DVD Review: ‘Revolution Rock’ yields sparse introduction
The Clash Live: Revolution Rock DVD provides an introduction to "the only band that matters."
The DVD features 22 live performances spanning the entire career of The Clash narrated by former collaborator and Grammy award-winning producer Don Letts. All of The Clash’s biggest hits performed live in various settings and at different times in their career are here such as; "London Calling," "White Riot," "Train in Vain," "I Fought the Law" and "Should I Stay Or Should I Go," Hit-single "Rock The Casbah" and many tracks off the quintessential ‘Clash album, London Calling, were mysteriously omitted from the track listing. The best performance is "Career Opportunities" from 1981’s tour with The Who at New York’s Shea Stadium.
In between live performances, Letts provides commentary about the history of The Clash, discussing the band’s beginnings in the early punk scene to its final live performances. The DVD also sheds light on a situation that occurred in New York in the 1980s when promoters overbooked a small venue for The Clash’s four day long gig. While most bands would have left after the four-day stay, The Clash stayed to accommodate their fans and added a week-long schedule of shows in addition to what they already agreed to play.
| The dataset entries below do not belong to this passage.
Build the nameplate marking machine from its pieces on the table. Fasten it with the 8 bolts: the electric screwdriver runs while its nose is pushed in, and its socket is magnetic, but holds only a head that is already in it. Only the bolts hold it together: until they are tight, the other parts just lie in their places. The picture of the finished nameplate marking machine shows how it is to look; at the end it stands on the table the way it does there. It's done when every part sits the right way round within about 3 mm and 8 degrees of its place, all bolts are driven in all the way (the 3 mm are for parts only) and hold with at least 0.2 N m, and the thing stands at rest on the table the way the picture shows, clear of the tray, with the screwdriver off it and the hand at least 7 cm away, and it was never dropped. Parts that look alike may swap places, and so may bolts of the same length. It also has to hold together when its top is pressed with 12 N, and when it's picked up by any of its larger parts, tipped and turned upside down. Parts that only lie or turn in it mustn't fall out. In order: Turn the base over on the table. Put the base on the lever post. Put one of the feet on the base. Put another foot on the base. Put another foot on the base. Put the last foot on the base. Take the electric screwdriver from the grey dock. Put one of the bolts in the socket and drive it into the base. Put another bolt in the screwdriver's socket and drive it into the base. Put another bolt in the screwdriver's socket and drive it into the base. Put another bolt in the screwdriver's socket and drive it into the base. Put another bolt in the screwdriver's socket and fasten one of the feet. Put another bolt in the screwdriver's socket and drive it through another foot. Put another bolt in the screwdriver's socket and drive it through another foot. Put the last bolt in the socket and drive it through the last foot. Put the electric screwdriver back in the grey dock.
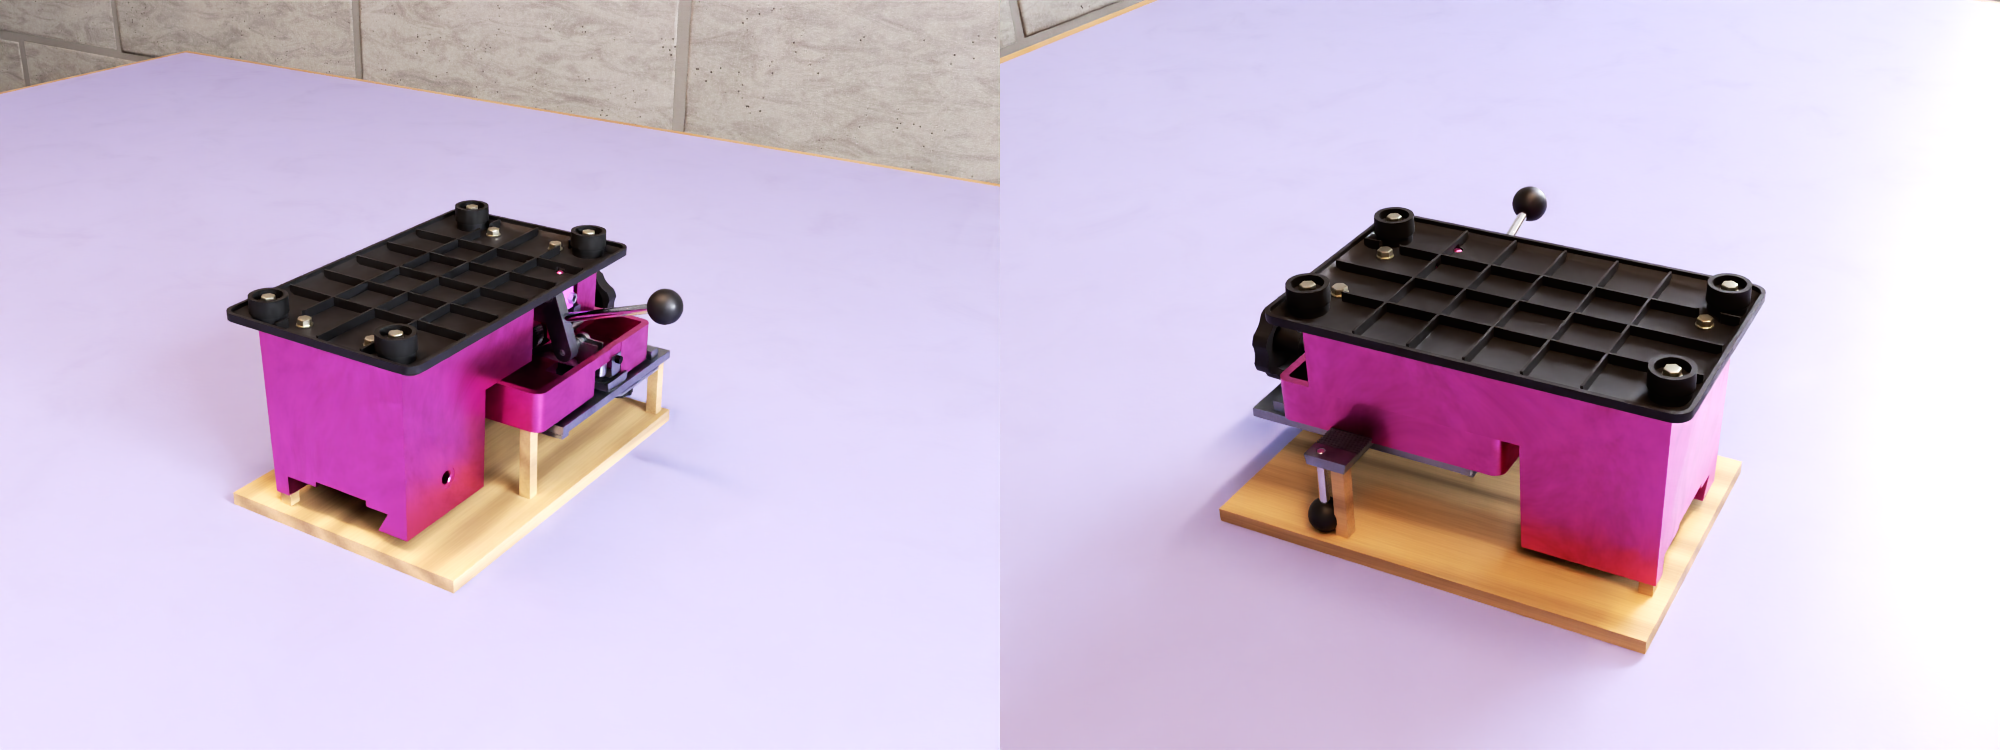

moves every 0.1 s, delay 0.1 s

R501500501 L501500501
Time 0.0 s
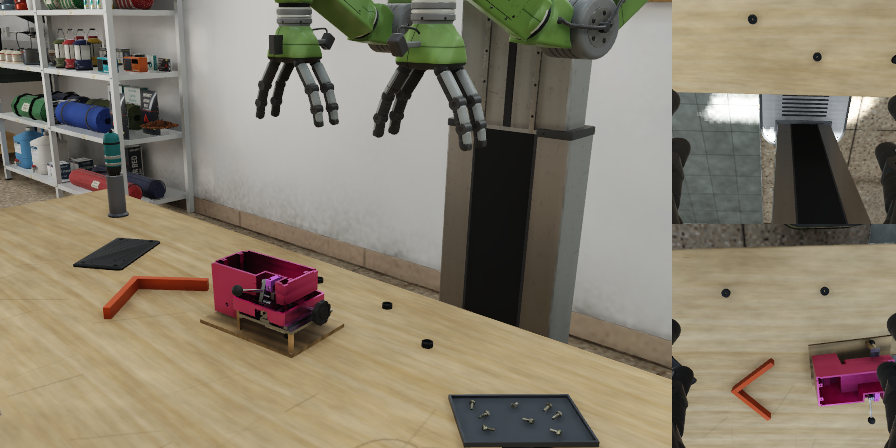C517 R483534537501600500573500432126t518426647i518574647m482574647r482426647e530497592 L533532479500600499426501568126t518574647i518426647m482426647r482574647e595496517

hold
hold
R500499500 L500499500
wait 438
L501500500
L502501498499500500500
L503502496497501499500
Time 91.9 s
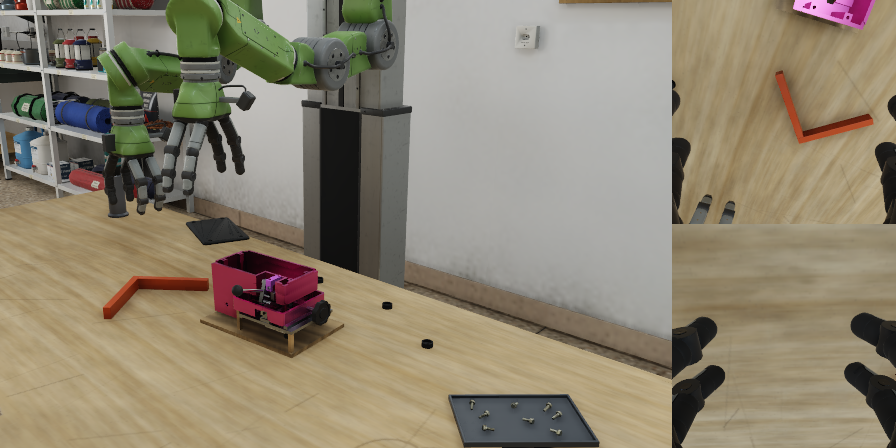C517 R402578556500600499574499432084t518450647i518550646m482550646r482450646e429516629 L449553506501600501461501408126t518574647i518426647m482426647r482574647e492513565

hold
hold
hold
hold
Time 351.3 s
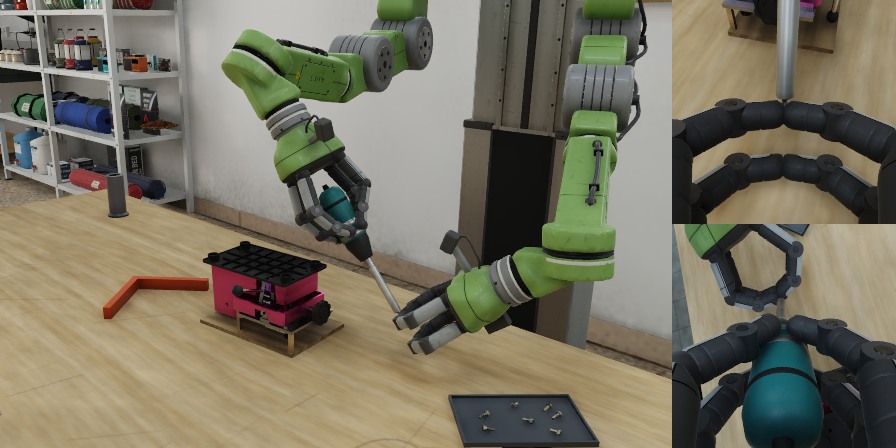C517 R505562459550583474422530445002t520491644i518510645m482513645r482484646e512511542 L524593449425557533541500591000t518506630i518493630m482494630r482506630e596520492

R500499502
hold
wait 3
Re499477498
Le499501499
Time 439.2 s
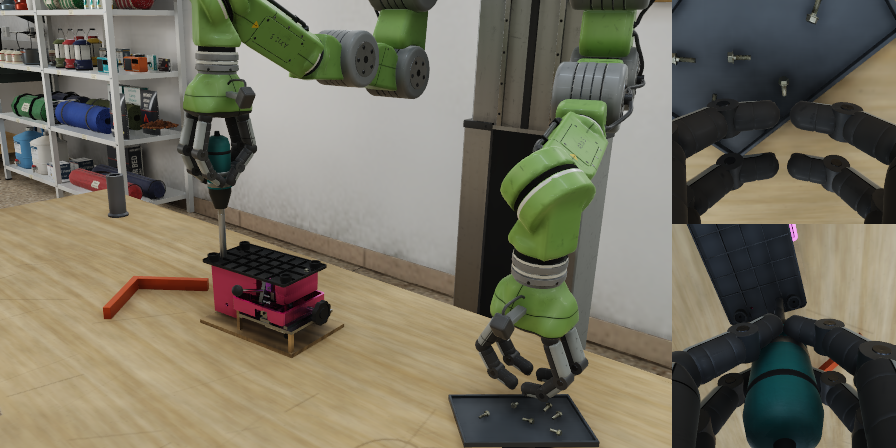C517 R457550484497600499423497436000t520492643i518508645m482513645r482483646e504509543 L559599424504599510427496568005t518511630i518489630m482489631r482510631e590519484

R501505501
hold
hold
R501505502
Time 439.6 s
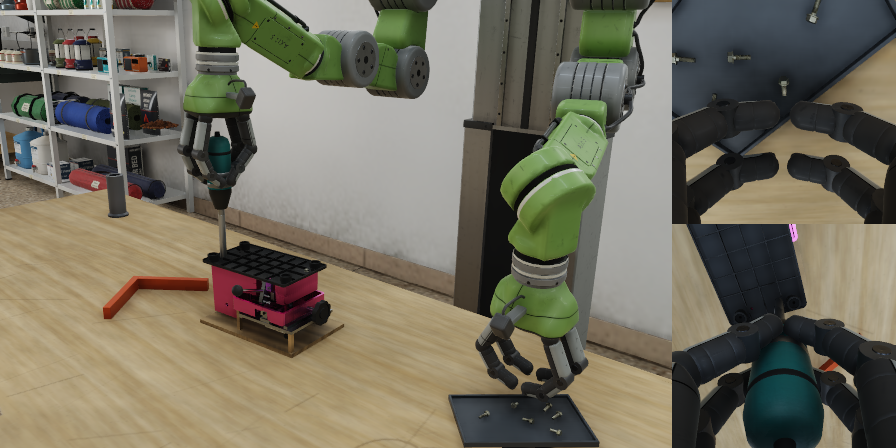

The commentary and content between performances are brief and introductory at best. Letts never goes into much detail about the history of the band, providing the viewer only a slight glimpse into the world of The Clash. The DVD gives little attention to the band’s breakup or legacy.
Most of us weren’t even alive to witness The Clash’s storied career. The Clash was Mick Jones (guitar), Topper Headon (drums), Paul Simonon (bass) and the late-great Joe Strummer (guitar/vocals). The Clash was the first punk band to break away from the genre’s strict and confining rules. The band incorporated dance hall/disco tempos, reggae, ska and jazz in their UK-rock sound. Their being the first punk band to delve into this type of experimentation opened the doors for future bands to think outside the box.
The Clash also pioneered intelligent politics in punk rock. A message to the music always came across in Strummer’s simple yet effective lyrics. While the Sex Pistols were advocating anarchy, The Clash supported smart, leftist politics. They always stayed true to their ethos, insisting on cheap ticket prices to their shows and reasonably priced albums.
Bob Marley, Bruce Springsteen and Bob Dylan were all noted fans of The Clash. Most modern rock bands can pay homage to the influence and legacy of The Clash, especially bands such as Green Day and Rancid. Strummer will arguably be remembered as one the most beloved and talented songwriters of all time.
The DVD runs only 81 minutes, with bonus features limited to interviews with NBC’s Tom Snyder from 1981. The 22 live performance videos are entertaining and provide this generation an opportunity to see the band perform, but otherwise the DVD comes up short.
The lack of in-depth bonus features and commentary make for a rather incomplete DVD, keeping The Clash Live: Revolution Rock from reaching the documentary-style status its marketing endeavors painted it to be.
If you’re an avid Clash fan or are new to the band, The Clash Live: Revolution Rock is a nice addition but far from being an essential DVD for the band.